Third, the price varies depending on the manufacturer and the brand. Well-known large factories, because of their strict quality control and high brand reputation, the product price may be higher than that of ordinary manufacturers.
Fourth, the quantity purchased is also related to the price. Usually purchased in bulk, due to large quantities, the manufacturer may give a certain discount, and the unit price will be relatively reduced.
As for the exact price, it is difficult to give this. If you want to know more about it, you can consult chemical product suppliers, distributors, or consult the quotations of chemical product trading platforms, so that you can obtain more accurate price information.

The safety and toxicity of 5-bromo-2- (1H-tetrazolyl-5-yl) pyridine are related to the well-being of the user and cannot be ignored. This substance has a unique chemical structure and is composed of bromine atom, pyridine ring and tetrazolyl group.
In terms of safety, this substance may react with other substances under specific conditions due to its chemical properties and become variable. Without proper protection, it may come into contact with the human body, or cause skin and eye discomfort. Inhalation of its dust, or affect the respiratory system, causing airway obstruction and even disease.
When it comes to toxicity, although there is no detailed and conclusive evidence, chemicals with similar structures may be potentially toxic. At the cellular level, it may interfere with the metabolic process and damage cellular function. Long-term exposure, or accumulation in the body, can cause damage to organs, especially the detoxification organs such as liver and kidney.
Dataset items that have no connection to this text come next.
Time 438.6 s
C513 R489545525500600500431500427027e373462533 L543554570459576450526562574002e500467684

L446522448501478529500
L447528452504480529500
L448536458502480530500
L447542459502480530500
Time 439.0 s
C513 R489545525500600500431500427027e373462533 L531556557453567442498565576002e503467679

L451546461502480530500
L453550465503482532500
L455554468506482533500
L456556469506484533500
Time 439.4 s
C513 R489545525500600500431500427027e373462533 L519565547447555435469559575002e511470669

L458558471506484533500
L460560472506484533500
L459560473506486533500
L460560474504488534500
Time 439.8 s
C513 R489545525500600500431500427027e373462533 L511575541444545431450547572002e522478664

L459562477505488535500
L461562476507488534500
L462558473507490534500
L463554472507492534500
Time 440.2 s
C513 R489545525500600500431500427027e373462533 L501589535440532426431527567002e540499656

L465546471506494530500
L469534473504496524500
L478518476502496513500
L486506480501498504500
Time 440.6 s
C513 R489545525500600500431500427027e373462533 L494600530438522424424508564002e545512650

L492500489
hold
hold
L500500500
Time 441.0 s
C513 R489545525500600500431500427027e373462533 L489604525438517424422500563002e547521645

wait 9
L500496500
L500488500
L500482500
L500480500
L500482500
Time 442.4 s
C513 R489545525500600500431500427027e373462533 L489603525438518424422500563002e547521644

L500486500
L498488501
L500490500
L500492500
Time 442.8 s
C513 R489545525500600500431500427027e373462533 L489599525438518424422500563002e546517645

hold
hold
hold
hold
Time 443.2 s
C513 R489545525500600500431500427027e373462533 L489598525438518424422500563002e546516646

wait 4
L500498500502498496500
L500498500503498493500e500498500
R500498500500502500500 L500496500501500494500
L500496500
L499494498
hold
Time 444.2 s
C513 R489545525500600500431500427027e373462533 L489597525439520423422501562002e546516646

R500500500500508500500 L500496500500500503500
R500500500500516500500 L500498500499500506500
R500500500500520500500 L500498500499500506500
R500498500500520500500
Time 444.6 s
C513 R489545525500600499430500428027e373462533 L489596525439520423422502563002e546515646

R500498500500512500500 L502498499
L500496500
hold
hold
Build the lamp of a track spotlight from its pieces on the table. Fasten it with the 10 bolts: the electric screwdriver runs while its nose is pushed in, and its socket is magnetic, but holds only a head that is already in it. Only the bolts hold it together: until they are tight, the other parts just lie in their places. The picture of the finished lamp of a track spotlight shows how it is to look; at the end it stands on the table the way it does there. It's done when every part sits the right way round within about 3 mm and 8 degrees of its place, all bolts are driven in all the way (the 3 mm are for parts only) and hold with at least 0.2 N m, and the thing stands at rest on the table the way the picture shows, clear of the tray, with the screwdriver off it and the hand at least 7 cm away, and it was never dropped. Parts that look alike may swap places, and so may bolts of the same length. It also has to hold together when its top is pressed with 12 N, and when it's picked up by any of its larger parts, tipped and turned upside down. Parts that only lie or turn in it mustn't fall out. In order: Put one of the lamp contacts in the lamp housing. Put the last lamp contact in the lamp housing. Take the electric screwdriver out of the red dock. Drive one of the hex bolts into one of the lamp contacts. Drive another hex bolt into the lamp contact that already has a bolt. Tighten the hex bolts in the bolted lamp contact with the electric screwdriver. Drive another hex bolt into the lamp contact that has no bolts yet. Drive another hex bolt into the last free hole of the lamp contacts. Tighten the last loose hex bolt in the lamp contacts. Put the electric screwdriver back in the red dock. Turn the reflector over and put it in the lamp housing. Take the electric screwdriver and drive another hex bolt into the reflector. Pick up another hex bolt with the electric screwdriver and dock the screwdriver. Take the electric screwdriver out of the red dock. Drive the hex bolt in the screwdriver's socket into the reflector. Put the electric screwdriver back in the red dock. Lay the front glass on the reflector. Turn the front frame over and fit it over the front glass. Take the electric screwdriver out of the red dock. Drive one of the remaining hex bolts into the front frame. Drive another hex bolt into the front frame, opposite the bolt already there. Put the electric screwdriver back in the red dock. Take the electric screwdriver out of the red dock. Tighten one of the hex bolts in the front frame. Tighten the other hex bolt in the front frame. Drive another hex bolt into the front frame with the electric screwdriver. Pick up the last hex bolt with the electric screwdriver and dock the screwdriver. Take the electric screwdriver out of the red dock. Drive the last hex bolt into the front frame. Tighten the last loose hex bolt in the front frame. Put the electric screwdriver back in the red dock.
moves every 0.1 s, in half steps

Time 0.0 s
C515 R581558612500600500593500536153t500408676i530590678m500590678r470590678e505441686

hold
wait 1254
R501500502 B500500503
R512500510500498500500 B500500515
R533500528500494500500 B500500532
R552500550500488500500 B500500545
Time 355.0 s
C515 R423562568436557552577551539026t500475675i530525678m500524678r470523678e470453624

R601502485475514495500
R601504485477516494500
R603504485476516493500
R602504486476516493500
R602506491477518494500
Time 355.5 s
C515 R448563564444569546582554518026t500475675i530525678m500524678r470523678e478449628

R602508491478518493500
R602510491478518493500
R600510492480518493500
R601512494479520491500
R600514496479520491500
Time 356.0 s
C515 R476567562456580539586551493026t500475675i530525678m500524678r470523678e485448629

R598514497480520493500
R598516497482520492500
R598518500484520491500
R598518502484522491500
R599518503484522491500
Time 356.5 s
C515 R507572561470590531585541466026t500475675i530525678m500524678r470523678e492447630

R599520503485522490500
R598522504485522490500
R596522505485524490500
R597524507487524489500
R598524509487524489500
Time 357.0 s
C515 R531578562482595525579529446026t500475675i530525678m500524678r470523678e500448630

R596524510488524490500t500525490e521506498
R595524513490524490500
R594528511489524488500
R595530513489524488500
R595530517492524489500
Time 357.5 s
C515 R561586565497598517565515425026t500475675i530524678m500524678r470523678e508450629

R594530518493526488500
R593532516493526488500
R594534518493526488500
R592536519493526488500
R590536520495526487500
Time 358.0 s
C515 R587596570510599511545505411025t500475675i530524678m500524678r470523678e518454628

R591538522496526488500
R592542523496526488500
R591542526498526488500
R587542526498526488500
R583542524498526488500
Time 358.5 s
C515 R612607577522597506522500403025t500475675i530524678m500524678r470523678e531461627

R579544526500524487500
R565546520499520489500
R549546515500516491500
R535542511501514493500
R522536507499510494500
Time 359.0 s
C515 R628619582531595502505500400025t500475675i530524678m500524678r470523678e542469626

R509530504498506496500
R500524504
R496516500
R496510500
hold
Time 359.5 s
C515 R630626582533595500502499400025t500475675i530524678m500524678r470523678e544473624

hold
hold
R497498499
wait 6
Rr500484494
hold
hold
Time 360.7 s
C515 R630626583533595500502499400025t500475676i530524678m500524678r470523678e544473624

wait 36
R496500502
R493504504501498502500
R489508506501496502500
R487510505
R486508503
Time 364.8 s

To clarify the details, it is necessary to conduct rigorous experiments to observe its impact on organisms, analyze its metabolic path, and measure its toxicological parameters. When using this substance, it is necessary to follow safety procedures, prepare protective equipment, such as gloves, masks, etc., and operate it in a well-ventilated place. And there should be proper disposal methods to prevent pollution of the environment and ensure the safety of people.